Even as unemployment remains high and Americans' finances slowly mend, big companies may be set for their most profitable fourth quarter on record.
Profits at S&P 500 companies are expected to have increased 20 percent between October and December, Bloomberg News reports. It would make for the best fourth quarter since Bloomberg started keeping records in 1992.
Companies benefited from stimulative government policy, but they also made money the old-fashioned way. Consumer spending, which constitutes about 70 percent of the nation's economic activity, helped boost profits, Bloomberg says, noting that estimated net income at Apple, one of the quarter's best performers, rose 47 percent last quarter. As demand for its products grew, Apple became the world's second most valuable company.

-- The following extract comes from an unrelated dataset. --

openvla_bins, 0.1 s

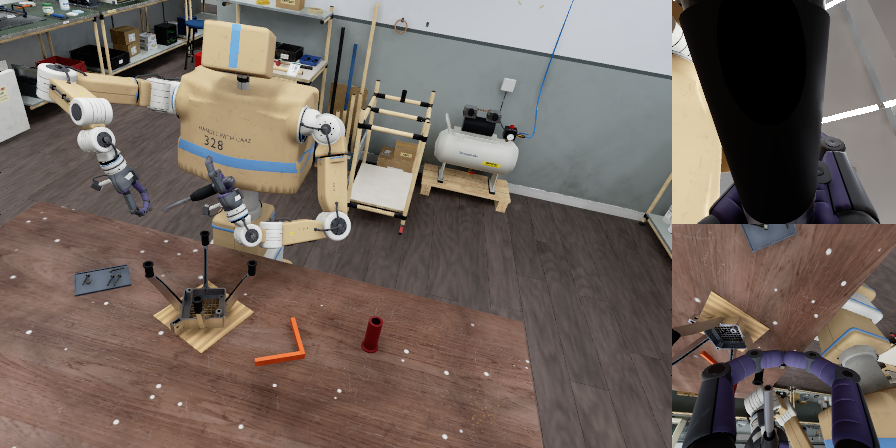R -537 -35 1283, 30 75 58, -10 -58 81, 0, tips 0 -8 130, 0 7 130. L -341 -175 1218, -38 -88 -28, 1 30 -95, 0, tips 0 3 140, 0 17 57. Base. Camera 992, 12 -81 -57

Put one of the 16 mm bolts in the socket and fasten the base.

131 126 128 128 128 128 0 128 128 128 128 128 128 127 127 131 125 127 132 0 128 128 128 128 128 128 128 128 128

Big companies got a boost from rock-bottom interest rates, which have allowed them to hoard cash rather than use it to add jobs. In the third quarter, the most recent period for which such data are available, companies increased their cash holdings 7.3 percent, hitting a new record of $1.9 trillion in liquid assets. Relative to their short-term liabilities, U.S. companies haven't been this flush since 1956.
The jobless rate last year, meanwhile, hasn't been this high for nearly three decades. It fell slightly in December, to 9.4 percent from 9.8 percent, while the economy added 103,000 jobs, far fewer than many economists expected. While the economy does seem to be on the mend, real improvement in the lives of most Americans could still be a long way off.

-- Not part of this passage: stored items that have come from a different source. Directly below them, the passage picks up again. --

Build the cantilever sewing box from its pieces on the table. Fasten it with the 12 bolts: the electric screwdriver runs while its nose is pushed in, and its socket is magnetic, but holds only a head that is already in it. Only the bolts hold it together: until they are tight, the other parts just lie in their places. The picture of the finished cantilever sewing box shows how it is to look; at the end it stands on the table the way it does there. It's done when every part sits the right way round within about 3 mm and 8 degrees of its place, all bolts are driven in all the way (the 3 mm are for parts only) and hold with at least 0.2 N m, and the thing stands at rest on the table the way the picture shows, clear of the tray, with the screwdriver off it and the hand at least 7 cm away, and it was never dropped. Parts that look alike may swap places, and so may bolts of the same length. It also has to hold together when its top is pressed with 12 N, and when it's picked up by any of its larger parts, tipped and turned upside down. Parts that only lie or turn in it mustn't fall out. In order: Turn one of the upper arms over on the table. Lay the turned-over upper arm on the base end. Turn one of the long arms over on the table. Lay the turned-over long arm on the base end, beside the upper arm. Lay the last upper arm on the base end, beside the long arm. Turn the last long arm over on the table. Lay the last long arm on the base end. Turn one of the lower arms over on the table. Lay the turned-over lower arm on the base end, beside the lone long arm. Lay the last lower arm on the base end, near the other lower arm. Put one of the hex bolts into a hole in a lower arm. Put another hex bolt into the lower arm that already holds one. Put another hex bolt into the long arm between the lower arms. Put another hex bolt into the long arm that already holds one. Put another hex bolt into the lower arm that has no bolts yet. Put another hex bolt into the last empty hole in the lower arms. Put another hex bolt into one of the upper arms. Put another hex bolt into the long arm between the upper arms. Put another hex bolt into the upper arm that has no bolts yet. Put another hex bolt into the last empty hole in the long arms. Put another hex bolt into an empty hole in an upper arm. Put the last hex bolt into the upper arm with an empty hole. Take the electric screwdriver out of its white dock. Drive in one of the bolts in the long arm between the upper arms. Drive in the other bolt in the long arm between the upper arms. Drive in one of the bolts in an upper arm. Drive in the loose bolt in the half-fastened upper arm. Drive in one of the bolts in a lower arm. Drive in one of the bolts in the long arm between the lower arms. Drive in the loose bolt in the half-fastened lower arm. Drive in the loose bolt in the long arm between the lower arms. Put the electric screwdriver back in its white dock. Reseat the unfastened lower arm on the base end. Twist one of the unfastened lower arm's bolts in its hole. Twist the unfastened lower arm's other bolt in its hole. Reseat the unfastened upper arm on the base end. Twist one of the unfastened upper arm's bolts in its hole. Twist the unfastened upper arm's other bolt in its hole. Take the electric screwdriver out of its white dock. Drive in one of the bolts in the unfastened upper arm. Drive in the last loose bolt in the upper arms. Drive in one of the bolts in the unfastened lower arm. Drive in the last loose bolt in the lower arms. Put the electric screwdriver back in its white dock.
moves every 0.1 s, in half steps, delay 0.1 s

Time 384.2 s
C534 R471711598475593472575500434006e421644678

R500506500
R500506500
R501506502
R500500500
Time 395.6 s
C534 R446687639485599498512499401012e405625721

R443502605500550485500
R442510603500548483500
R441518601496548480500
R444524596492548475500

Falling home prices continue to hammer household finances, eroding Americans' wealth and making them more vulnerable to default and foreclosure. Homeowners' equity, or the stake they can claim in their homes, dropped two percentage points in the third quarter, to 38.8 percent, ending five quarters of steady growth, according to Federal Reserve data.
Between this year and 2012, the Fed expects 7.4 million homes to enter foreclosure.